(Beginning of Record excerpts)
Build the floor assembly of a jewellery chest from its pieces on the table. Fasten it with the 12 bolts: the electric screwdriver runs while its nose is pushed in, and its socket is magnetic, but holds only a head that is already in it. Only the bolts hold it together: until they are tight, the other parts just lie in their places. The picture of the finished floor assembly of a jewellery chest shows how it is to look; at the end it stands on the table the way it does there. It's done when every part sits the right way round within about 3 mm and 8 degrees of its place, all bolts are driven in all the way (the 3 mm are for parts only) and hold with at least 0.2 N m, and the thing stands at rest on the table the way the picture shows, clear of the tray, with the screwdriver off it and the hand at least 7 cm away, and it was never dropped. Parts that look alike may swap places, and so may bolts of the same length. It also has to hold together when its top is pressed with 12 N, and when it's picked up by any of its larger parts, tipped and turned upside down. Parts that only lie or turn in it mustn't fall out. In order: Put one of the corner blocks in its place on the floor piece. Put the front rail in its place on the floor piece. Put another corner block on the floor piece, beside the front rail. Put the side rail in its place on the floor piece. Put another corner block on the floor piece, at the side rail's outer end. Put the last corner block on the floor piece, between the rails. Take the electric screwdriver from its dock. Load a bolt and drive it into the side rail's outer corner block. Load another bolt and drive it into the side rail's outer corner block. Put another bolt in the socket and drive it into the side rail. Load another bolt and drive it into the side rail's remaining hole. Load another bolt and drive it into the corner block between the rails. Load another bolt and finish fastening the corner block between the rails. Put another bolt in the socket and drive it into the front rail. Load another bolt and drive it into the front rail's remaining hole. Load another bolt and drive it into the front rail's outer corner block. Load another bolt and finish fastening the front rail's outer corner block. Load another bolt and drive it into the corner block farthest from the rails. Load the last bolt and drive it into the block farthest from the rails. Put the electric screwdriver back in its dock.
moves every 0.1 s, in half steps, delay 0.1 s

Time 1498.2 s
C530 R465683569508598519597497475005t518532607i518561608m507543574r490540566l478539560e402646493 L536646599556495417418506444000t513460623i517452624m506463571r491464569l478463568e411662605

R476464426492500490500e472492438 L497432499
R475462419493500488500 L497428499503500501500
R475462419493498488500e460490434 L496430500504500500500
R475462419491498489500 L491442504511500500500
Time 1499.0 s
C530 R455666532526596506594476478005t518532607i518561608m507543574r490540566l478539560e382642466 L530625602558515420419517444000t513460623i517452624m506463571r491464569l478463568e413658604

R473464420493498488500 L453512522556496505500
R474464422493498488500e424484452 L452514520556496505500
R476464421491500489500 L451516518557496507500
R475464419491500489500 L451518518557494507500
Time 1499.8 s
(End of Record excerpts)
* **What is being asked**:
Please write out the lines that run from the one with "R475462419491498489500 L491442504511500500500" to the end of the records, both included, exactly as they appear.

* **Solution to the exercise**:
R475462419491498489500 L491442504511500500500
Time 1499.0 s
C530 R455666532526596506594476478005t518532607i518561608m507543574r490540566l478539560e382642466 L530625602558515420419517444000t513460623i517452624m506463571r491464569l478463568e413658604

R473464420493498488500 L453512522556496505500
R474464422493498488500e424484452 L452514520556496505500
R476464421491500489500 L451516518557496507500
R475464419491500489500 L451518518557494507500
Time 1499.8 s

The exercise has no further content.